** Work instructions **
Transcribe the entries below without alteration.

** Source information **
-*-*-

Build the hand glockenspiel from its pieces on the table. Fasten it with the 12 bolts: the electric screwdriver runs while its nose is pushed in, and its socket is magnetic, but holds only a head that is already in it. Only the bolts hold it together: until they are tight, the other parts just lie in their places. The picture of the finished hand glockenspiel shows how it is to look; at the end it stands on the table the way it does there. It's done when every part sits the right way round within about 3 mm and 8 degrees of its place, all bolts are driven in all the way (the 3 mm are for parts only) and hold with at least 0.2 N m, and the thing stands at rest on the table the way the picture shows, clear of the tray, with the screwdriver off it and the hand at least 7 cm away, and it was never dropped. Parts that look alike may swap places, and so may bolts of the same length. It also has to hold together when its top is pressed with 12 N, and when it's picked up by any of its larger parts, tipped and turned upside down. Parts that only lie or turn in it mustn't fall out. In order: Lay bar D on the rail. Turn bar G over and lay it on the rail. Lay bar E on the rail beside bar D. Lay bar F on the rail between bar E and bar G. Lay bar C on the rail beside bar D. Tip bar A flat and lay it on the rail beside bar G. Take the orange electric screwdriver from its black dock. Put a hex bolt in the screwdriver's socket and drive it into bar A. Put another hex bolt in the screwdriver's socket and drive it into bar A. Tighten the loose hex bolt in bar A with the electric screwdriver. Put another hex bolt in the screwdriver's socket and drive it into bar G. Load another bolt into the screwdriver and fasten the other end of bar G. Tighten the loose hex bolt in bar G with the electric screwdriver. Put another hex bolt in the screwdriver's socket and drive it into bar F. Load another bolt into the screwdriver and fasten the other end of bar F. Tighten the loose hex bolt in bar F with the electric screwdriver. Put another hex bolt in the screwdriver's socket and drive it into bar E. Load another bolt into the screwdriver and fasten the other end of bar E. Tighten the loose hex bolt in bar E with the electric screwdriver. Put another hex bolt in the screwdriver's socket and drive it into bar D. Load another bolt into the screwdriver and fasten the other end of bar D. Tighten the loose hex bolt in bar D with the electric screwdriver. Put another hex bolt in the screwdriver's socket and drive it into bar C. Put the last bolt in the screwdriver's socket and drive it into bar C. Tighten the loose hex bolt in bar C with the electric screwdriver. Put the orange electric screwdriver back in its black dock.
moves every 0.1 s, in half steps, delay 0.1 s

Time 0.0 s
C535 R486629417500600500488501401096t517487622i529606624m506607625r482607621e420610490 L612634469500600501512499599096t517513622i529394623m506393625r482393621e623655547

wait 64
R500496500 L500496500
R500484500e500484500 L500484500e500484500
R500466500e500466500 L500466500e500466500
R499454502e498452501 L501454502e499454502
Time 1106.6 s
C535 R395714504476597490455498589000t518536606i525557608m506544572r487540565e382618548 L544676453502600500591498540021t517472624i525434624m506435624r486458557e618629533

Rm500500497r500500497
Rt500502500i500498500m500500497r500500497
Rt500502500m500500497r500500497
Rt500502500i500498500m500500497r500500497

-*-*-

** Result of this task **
Build the hand glockenspiel from its pieces on the table. Fasten it with the 12 bolts: the electric screwdriver runs while its nose is pushed in, and its socket is magnetic, but holds only a head that is already in it. Only the bolts hold it together: until they are tight, the other parts just lie in their places. The picture of the finished hand glockenspiel shows how it is to look; at the end it stands on the table the way it does there. It's done when every part sits the right way round within about 3 mm and 8 degrees of its place, all bolts are driven in all the way (the 3 mm are for parts only) and hold with at least 0.2 N m, and the thing stands at rest on the table the way the picture shows, clear of the tray, with the screwdriver off it and the hand at least 7 cm away, and it was never dropped. Parts that look alike may swap places, and so may bolts of the same length. It also has to hold together when its top is pressed with 12 N, and when it's picked up by any of its larger parts, tipped and turned upside down. Parts that only lie or turn in it mustn't fall out. In order: Lay bar D on the rail. Turn bar G over and lay it on the rail. Lay bar E on the rail beside bar D. Lay bar F on the rail between bar E and bar G. Lay bar C on the rail beside bar D. Tip bar A flat and lay it on the rail beside bar G. Take the orange electric screwdriver from its black dock. Put a hex bolt in the screwdriver's socket and drive it into bar A. Put another hex bolt in the screwdriver's socket and drive it into bar A. Tighten the loose hex bolt in bar A with the electric screwdriver. Put another hex bolt in the screwdriver's socket and drive it into bar G. Load another bolt into the screwdriver and fasten the other end of bar G. Tighten the loose hex bolt in bar G with the electric screwdriver. Put another hex bolt in the screwdriver's socket and drive it into bar F. Load another bolt into the screwdriver and fasten the other end of bar F. Tighten the loose hex bolt in bar F with the electric screwdriver. Put another hex bolt in the screwdriver's socket and drive it into bar E. Load another bolt into the screwdriver and fasten the other end of bar E. Tighten the loose hex bolt in bar E with the electric screwdriver. Put another hex bolt in the screwdriver's socket and drive it into bar D. Load another bolt into the screwdriver and fasten the other end of bar D. Tighten the loose hex bolt in bar D with the electric screwdriver. Put another hex bolt in the screwdriver's socket and drive it into bar C. Put the last bolt in the screwdriver's socket and drive it into bar C. Tighten the loose hex bolt in bar C with the electric screwdriver. Put the orange electric screwdriver back in its black dock.
moves every 0.1 s, in half steps, delay 0.1 s

Time 0.0 s
C535 R486629417500600500488501401096t517487622i529606624m506607625r482607621e420610490 L612634469500600501512499599096t517513622i529394623m506393625r482393621e623655547

wait 64
R500496500 L500496500
R500484500e500484500 L500484500e500484500
R500466500e500466500 L500466500e500466500
R499454502e498452501 L501454502e499454502
Time 1106.6 s
C535 R395714504476597490455498589000t518536606i525557608m506544572r487540565e382618548 L544676453502600500591498540021t517472624i525434624m506435624r486458557e618629533

Rm500500497r500500497
Rt500502500i500498500m500500497r500500497
Rt500502500m500500497r500500497
Rt500502500i500498500m500500497r500500497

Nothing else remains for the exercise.